Identify duplicates and null values in a Column using Talend Open Studio for Data Quality

Writing this post after quite a long time on verifying the quality of data in a column using Data profiling techniques. Let’s take a simple example of a table called Country which has Code and Description.

CODE    DESCRIPTION
IND    India

US    United States of America

UK    United Kingdom

IND    INDIA

GER    Germany

AUS    <<null>>

AF    Afganistan

DZ    Algeria

Alb    Albania

Arg    Argentina

 

Possible problems in data:

What could be the possible problems in this with respect to data:

  1. The application might have been designed in such a way that Code must be 3 characters in length where in during data migration there could be some code which might of 2 characters in length
  2. Code might have been destined to be All caps which might have been compromised
  3. There should not be any null values in the Description

 

Now let us see how we can identify these problems in the table Country with the example.

 

Step 1: Connect to the oracle database using the DQ Repository

 

Step 2: Now we will add simple Column analysis on the column Code for the table Country

 

Step 3: Select the Indicators for each column to analyze, that is essential for analysis.
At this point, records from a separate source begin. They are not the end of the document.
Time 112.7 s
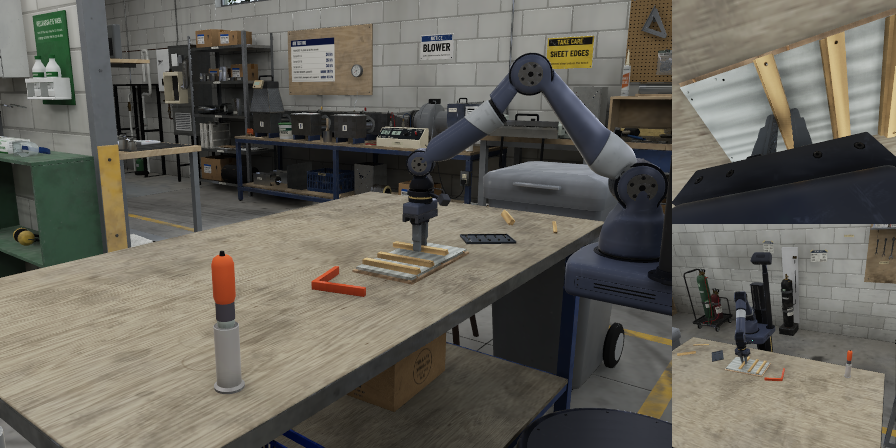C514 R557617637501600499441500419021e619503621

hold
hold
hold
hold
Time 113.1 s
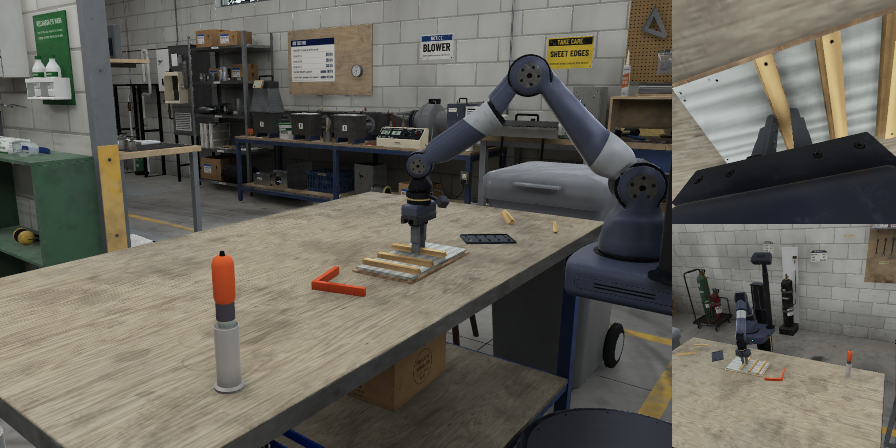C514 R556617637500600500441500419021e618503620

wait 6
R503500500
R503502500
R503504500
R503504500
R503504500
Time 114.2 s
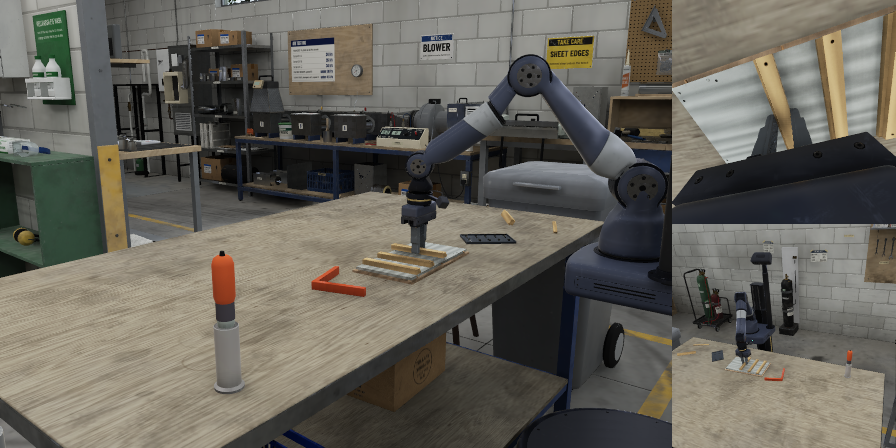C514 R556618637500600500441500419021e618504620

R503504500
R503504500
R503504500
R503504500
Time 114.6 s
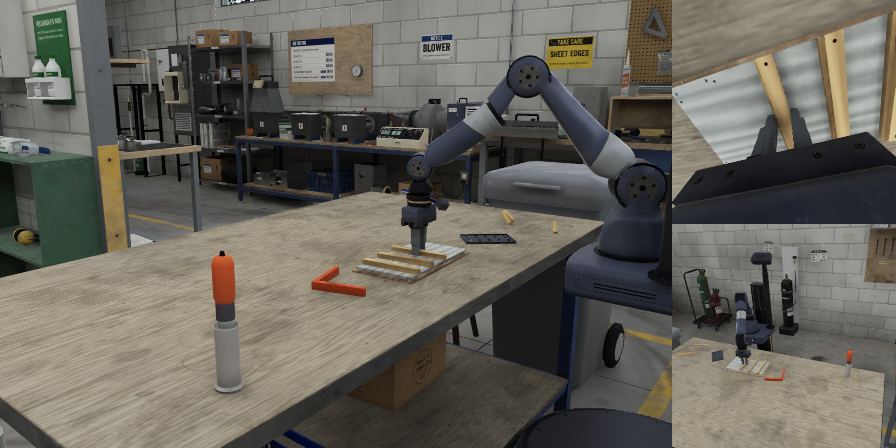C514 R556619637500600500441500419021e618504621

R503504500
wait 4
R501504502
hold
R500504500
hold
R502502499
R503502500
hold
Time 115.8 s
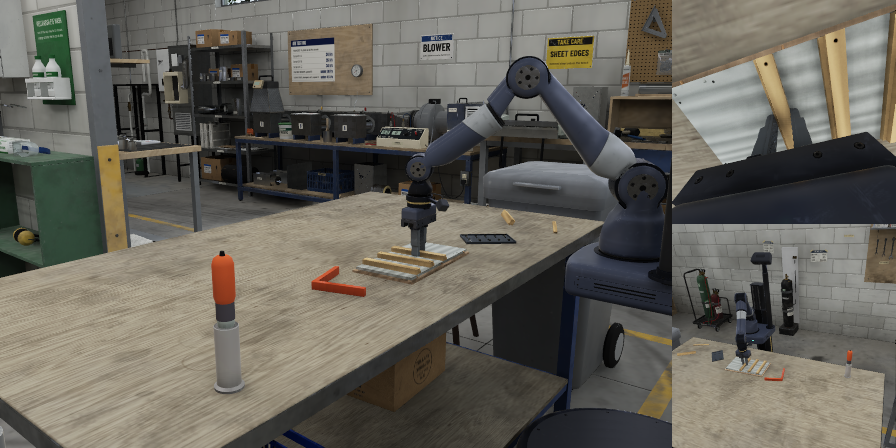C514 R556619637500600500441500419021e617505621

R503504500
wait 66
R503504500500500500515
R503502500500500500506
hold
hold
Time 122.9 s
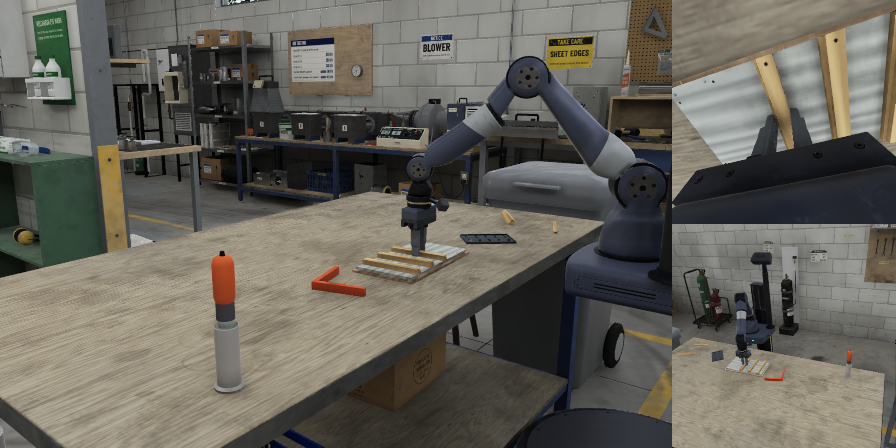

Without indicators we will not be analyze the issues. For this example I have chosen some of the parameters for analysis as given below.

 

Step 4: Run the Analysis

When you run the analysis you can get to the graphical chart as depicted in the snapshot provided below:

 

In the above picture we can realize the row count is 10 and it has one duplicate values and there are 9 distinct values.

 


 

In this picture you can also find the length related metrics and Text statistics which even takes care of the case related issues.

 

This way we can easily identify issues in a specific column. Hope this post gives a simple example which might be useful in different context for ensuring data quality.